STET (von Sarah Gailey)

STET ist eine Kurzgeschichte, die den Entwurf eines Kapitels eines fiktiven, in der Zukunft erscheinenden technischen Handbuchs über selbstfahrende Autos präsentiert. Anna hat den Text verfasst. Ed sendet ihn ihr zurück und bemängelt, dass er zu subjektiv ist. Er schlägt eine Reihe von Änderungen vor. Denn Anna hat jüngst ihre Tochter in einem Unfall mit einem selbstfahrenden Auto verloren. Das Auto hatte die Wahl, einen seltenen Vogel oder Annas Tochter zu töten. Der Algorithmus steuerte das Auto auf das Kind, es starb. In vielen Fußnoten wettert Anna daher gegen die Entwickler der Autos, gegen die Ideologie hinter Algorithmen und spricht gar von Mord. Obwohl Ed immer wieder betont, dass er Anna gerne als Freund unterstützen würde, hat sie für die meisten seiner Anmerkungen nur einen Kommentar: Die Abkürzung von Lektoren für die Ablehnung von Änderungsvorschlägen – STET.

STET lebt von seiner ungewöhnlichen Form. Der Text ist für ein wissenschaftliches Lehrbuch gedacht. Er soll Studenten in die Lage versetzen, in der Zukunft selbst Autos zu programmieren. Es ist also keine Werbebroschüre der Autoindustrie. Dennoch zeigen Annas Kommentare auf, dass eine kritische Diskussion der ethischen und philosophischen Dimensionen der Autos unerwünscht ist. STET wirft daher die Frage auf, wie wertneutral technische Forschung ist.

Sowohl in den Fußnoten als auch in den Kommentaren wird aber auch Annas Trauer spürbar. Der Tod ihrer Tochter ist schwer zu fassen. Kein Autofahrer würde das Leben eines Vogels über den eines Menschen stellen. Selbst wenn dieser noch akuter vom Aussterben bedroht wäre als der Vogel in der Kurzgeschichte, vermutlich würde ein Autofahrer sich diese Frage nicht einmal stellen. STET zeigt anhand dieses erst einmal abstrus wirkenden Beispiels auf, dass durch den Einfluss von Computern automatisch auch neue Kriterien auftauchen, die mitbedacht werden. Allein die Tatsache, dass die Fahrentscheidung berechnet wird, schafft möglicherweise ungeahnte Folgen. Anna ist darüber verständlicherweise empört und lässt ihrer Wut freien Lauf. Dadurch hat der Leser einen ansehnlichen Vergleich emotionaler sowie vermeintlich neutral, wissenschaftlicher Sprache. Diese Mischung aus Kühle und Emotion, aus Fließtext, Fußnoten und Kommentaren ist sehr gelungen.

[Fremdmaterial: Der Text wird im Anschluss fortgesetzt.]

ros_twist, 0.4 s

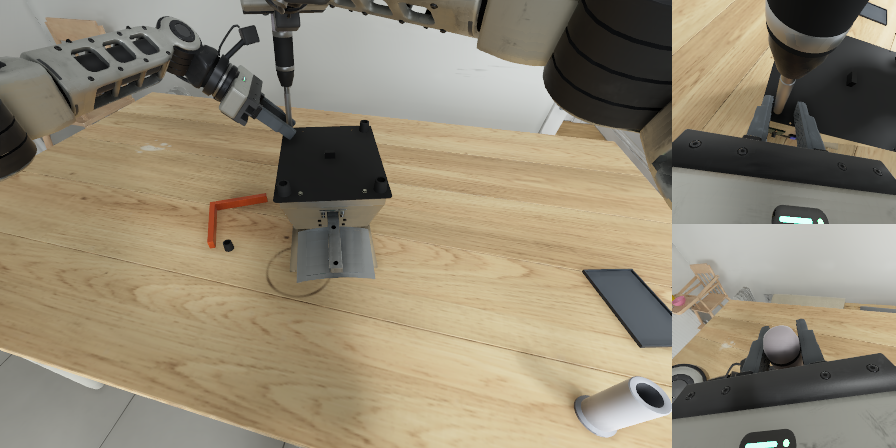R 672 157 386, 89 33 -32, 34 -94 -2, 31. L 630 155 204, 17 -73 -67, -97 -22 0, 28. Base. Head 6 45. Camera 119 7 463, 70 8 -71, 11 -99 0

Und dennoch fehlt es der Geschichte durch ihre Form natürlich an Handlung. Natürlich ist der Unfall bewegend. Aber letztlich ist STET ein ausgesprochen direkter Denkanstoß über die möglichen Konsequenzen automatisierter Fahrzeuge. Das bewegt, lässt aber eine tatsächliche Handlung vermissen.

Die Kurzgeschichte „STET“ von Sarah Gailey ist 2018 im „Fireside-Magazine“ erschienen. Sie ist für den Hugo Award 2019 in der Kategorie „Best Short Story“ nominiert.